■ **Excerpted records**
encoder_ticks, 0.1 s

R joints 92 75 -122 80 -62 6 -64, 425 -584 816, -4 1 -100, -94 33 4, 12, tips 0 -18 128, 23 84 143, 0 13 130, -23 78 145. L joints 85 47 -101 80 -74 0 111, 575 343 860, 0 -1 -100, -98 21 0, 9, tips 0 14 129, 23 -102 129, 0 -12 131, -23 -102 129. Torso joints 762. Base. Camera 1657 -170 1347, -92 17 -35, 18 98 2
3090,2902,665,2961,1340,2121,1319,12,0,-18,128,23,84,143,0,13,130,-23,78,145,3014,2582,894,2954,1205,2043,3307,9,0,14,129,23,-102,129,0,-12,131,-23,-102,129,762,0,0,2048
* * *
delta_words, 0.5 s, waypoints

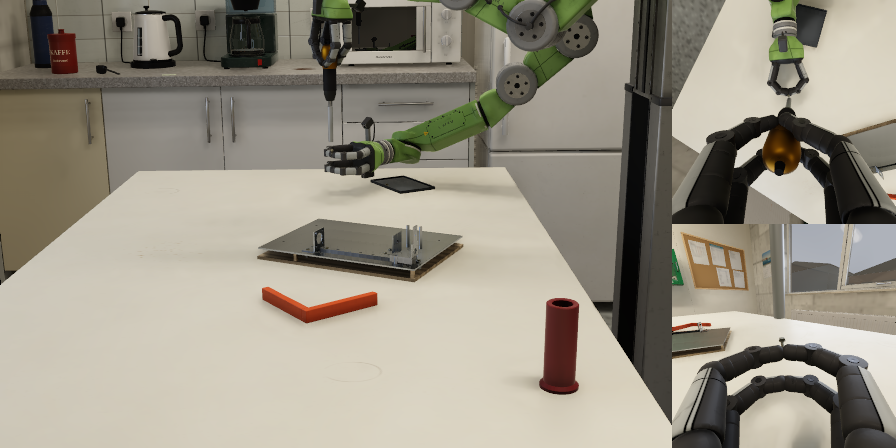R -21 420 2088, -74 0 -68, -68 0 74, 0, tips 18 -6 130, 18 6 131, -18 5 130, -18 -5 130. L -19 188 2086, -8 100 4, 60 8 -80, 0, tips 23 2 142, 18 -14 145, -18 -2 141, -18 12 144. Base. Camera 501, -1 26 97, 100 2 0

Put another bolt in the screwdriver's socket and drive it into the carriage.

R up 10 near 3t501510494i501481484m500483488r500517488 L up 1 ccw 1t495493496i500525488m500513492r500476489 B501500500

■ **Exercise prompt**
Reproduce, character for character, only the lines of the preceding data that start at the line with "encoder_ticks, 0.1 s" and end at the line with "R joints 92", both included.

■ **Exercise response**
encoder_ticks, 0.1 s

R joints 92 75 -122 80 -62 6 -64, 425 -584 816, -4 1 -100, -94 33 4, 12, tips 0 -18 128, 23 84 143, 0 13 130, -23 78 145. L joints 85 47 -101 80 -74 0 111, 575 343 860, 0 -1 -100, -98 21 0, 9, tips 0 14 129, 23 -102 129, 0 -12 131, -23 -102 129. Torso joints 762. Base. Camera 1657 -170 1347, -92 17 -35, 18 98 2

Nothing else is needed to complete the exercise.